The print swam before tired eyes. Worse yet, as he held the book open, his hand trembled. Hard labor earlier in the day, as he hacked and heaved, had a delayed effect. He tried to steady his hand. Despite scrubbing, it was red in crevices and under the nails. Red clay, loaded with iron oxide, left tough stains that resembled blood.

Hughes struggled to read. Buffeted by the wind, the old farmhouse house made all manner of noises. A torn awning flapped like a sail that should have been reefed. In counterpoint to the banging door, a rafter groaned, and a joist creaked. Insecurely fastened to the wall outside, a downspout shook and shuddered, as the wind probed the sheet metal tube, until it found its mechanical resonance. A rusty roof ventilator twirled like mad and shrieked in agony.

Now and then during a lull in the wind, Hughes heard a distant call or shout, too indistinct to make out words or a name. It occurred to him that Truslow might be calling Rex. If so, the exercise was futile. After their neighborly spat, Truslow would not drop by or telephone to ask if he had seen the missing dog. So far as anyone knew, Rex had disappeared without a trace.

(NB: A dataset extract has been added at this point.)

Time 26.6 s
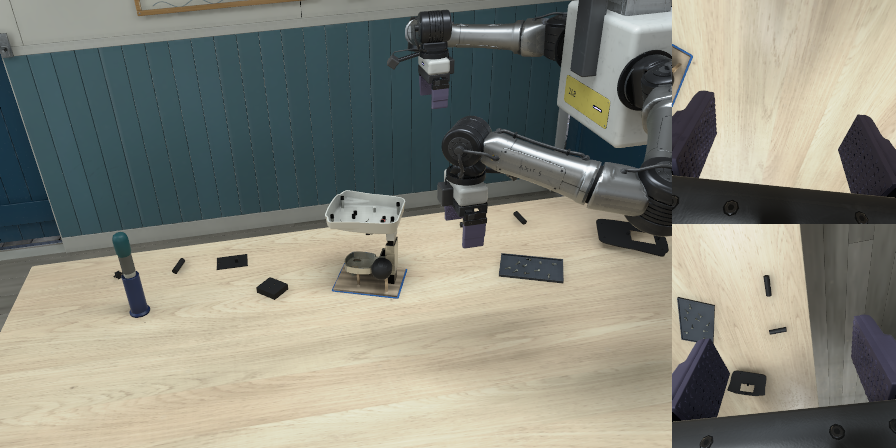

Another sound came from the back porch, a low rumble, as of something dragged across the floor. The strange sound made Hughes give up the attempt to read. Instead, he sat up and listened intently. From the back door came a fumbling and scratching, accompanied by a thin, shrill sound like the whine of a dog. Something heavy shook and clanked. The rumble and the clank made him think of the links of a chain on wooden boards.

The noises stopped. He laid down the book and walked back to the kitchen through the dim stair hall. The better to see outside, he let the room stay dark and peered through the glass panel in the door. Nothing was visible.

He grabbed an electric torch, went outside, and stood on the porch. The storm brewing in the black sky was about to burst. The first drops of rain fell. They sparkled in the beam of light from the torch, hit the ground like bullets, and made dark spots. It was not a night for walking in open country. He directed the beam to the garden bed he had planted that afternoon.

It looked like a bomb had exploded. Iris and daylily bulbs lay strewn in a crater of fresh earth, or so it appeared from a distance. Did poor visibility, windblown debris, and fatigue conspire to weave this illusion? Or did a scavenger attracted by the smell of a carcass pay a visit? Turkey vultures were common in Virginia. Skunks and opossums roamed at night and got into garbage. Deer helped themselves to ripe produce. Bears and mountain lions wandered down from the mountains and wrought havoc.

A white blur darted from behind Hughes and streaked into the night. Queenie! He must have left the door ajar. The cat had snuck onto the porch and, crazed by the weather, run off in a fit. There was nothing he could do about it now.

Hughes retreated from the angry sky to his snug parlor. Rain poured down hard. It drummed on the roof and roared in the gutters. He slouched in the armchair and stared at the open book, unable to read. Now and then the racket was pierced by the howl of a dog, as mournful as death and impossible to ignore.